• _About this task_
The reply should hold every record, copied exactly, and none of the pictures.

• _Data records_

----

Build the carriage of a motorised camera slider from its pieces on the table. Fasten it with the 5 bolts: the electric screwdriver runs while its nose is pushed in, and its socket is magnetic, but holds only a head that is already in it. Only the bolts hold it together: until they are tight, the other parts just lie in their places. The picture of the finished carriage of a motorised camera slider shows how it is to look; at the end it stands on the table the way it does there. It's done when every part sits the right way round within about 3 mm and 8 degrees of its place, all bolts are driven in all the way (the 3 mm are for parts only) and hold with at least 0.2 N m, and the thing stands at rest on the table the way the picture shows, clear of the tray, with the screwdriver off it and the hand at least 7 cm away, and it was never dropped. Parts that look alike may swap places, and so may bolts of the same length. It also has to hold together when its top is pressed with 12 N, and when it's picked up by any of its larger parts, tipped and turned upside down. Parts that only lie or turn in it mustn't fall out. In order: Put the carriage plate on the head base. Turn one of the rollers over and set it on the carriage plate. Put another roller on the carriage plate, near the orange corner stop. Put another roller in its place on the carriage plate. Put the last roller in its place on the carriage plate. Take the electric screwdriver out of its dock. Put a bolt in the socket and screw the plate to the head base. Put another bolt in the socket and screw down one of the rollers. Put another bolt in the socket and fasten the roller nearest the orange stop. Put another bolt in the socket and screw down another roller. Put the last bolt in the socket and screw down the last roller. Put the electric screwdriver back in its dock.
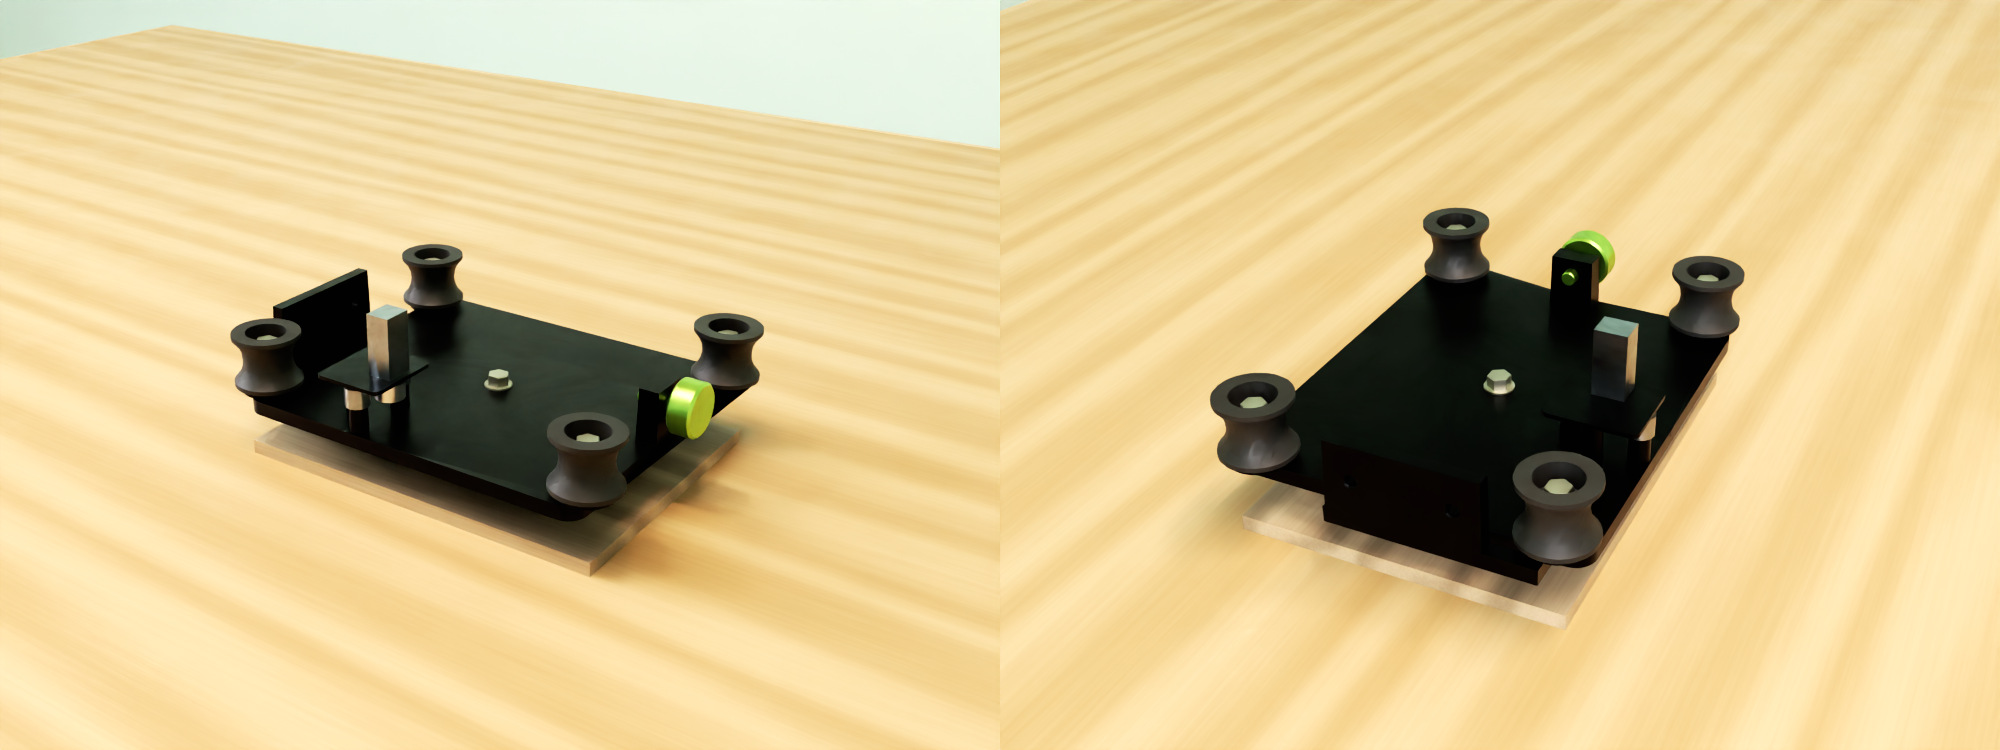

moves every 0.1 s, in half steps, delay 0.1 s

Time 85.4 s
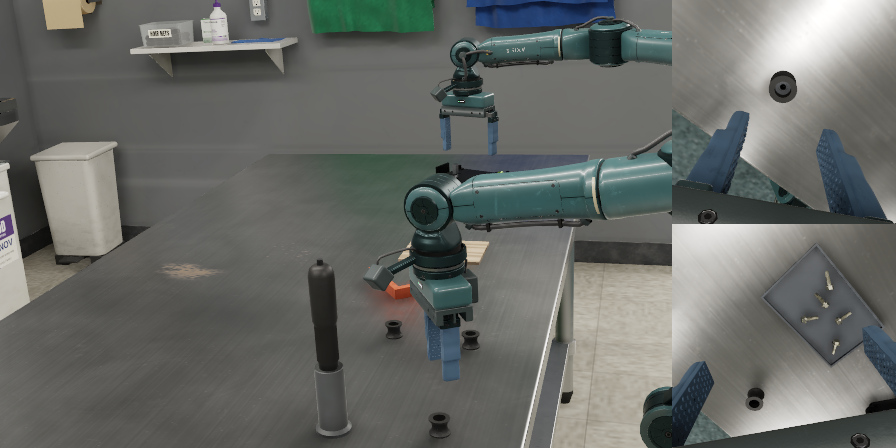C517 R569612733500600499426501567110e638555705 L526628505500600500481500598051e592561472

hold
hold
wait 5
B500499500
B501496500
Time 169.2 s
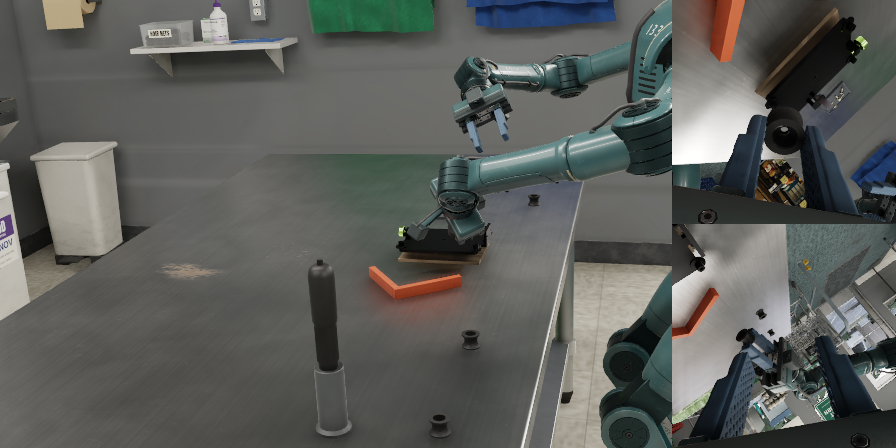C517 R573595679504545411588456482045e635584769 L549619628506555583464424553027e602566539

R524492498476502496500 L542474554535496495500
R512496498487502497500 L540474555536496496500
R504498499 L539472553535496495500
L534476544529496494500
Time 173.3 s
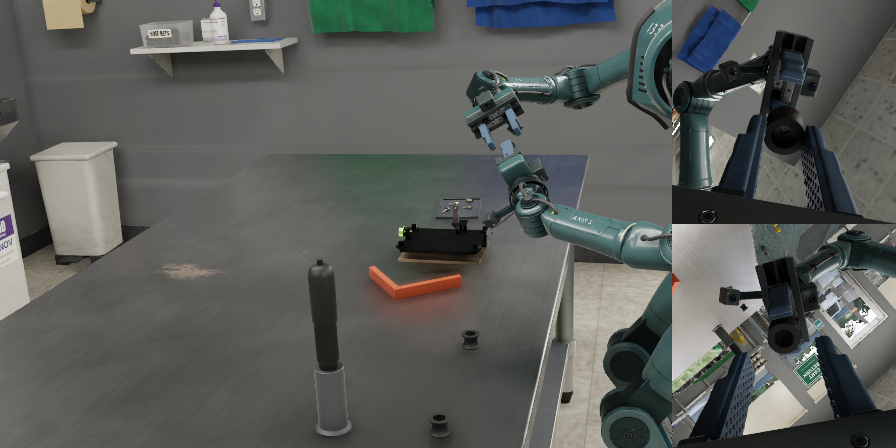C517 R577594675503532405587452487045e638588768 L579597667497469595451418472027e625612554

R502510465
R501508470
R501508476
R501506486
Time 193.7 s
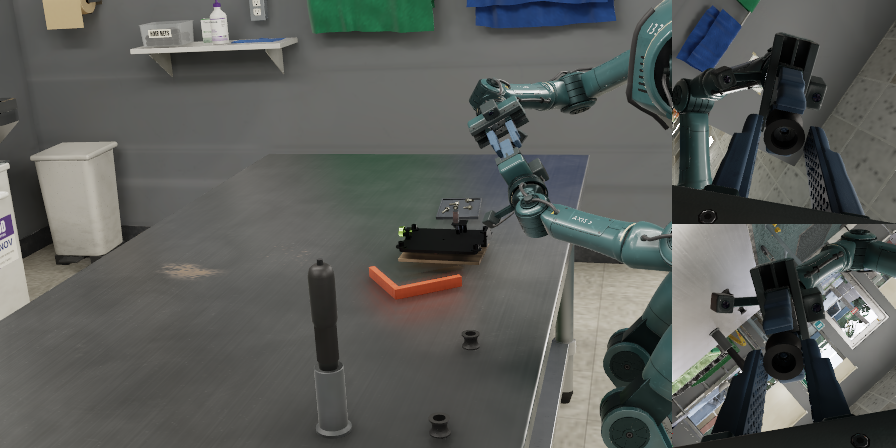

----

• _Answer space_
Build the carriage of a motorised camera slider from its pieces on the table. Fasten it with the 5 bolts: the electric screwdriver runs while its nose is pushed in, and its socket is magnetic, but holds only a head that is already in it. Only the bolts hold it together: until they are tight, the other parts just lie in their places. The picture of the finished carriage of a motorised camera slider shows how it is to look; at the end it stands on the table the way it does there. It's done when every part sits the right way round within about 3 mm and 8 degrees of its place, all bolts are driven in all the way (the 3 mm are for parts only) and hold with at least 0.2 N m, and the thing stands at rest on the table the way the picture shows, clear of the tray, with the screwdriver off it and the hand at least 7 cm away, and it was never dropped. Parts that look alike may swap places, and so may bolts of the same length. It also has to hold together when its top is pressed with 12 N, and when it's picked up by any of its larger parts, tipped and turned upside down. Parts that only lie or turn in it mustn't fall out. In order: Put the carriage plate on the head base. Turn one of the rollers over and set it on the carriage plate. Put another roller on the carriage plate, near the orange corner stop. Put another roller in its place on the carriage plate. Put the last roller in its place on the carriage plate. Take the electric screwdriver out of its dock. Put a bolt in the socket and screw the plate to the head base. Put another bolt in the socket and screw down one of the rollers. Put another bolt in the socket and fasten the roller nearest the orange stop. Put another bolt in the socket and screw down another roller. Put the last bolt in the socket and screw down the last roller. Put the electric screwdriver back in its dock.

moves every 0.1 s, in half steps, delay 0.1 s

Time 85.4 s
C517 R569612733500600499426501567110e638555705 L526628505500600500481500598051e592561472

hold
hold
wait 5
B500499500
B501496500
Time 169.2 s
C517 R573595679504545411588456482045e635584769 L549619628506555583464424553027e602566539

R524492498476502496500 L542474554535496495500
R512496498487502497500 L540474555536496496500
R504498499 L539472553535496495500
L534476544529496494500
Time 173.3 s
C517 R577594675503532405587452487045e638588768 L579597667497469595451418472027e625612554

R502510465
R501508470
R501508476
R501506486
Time 193.7 s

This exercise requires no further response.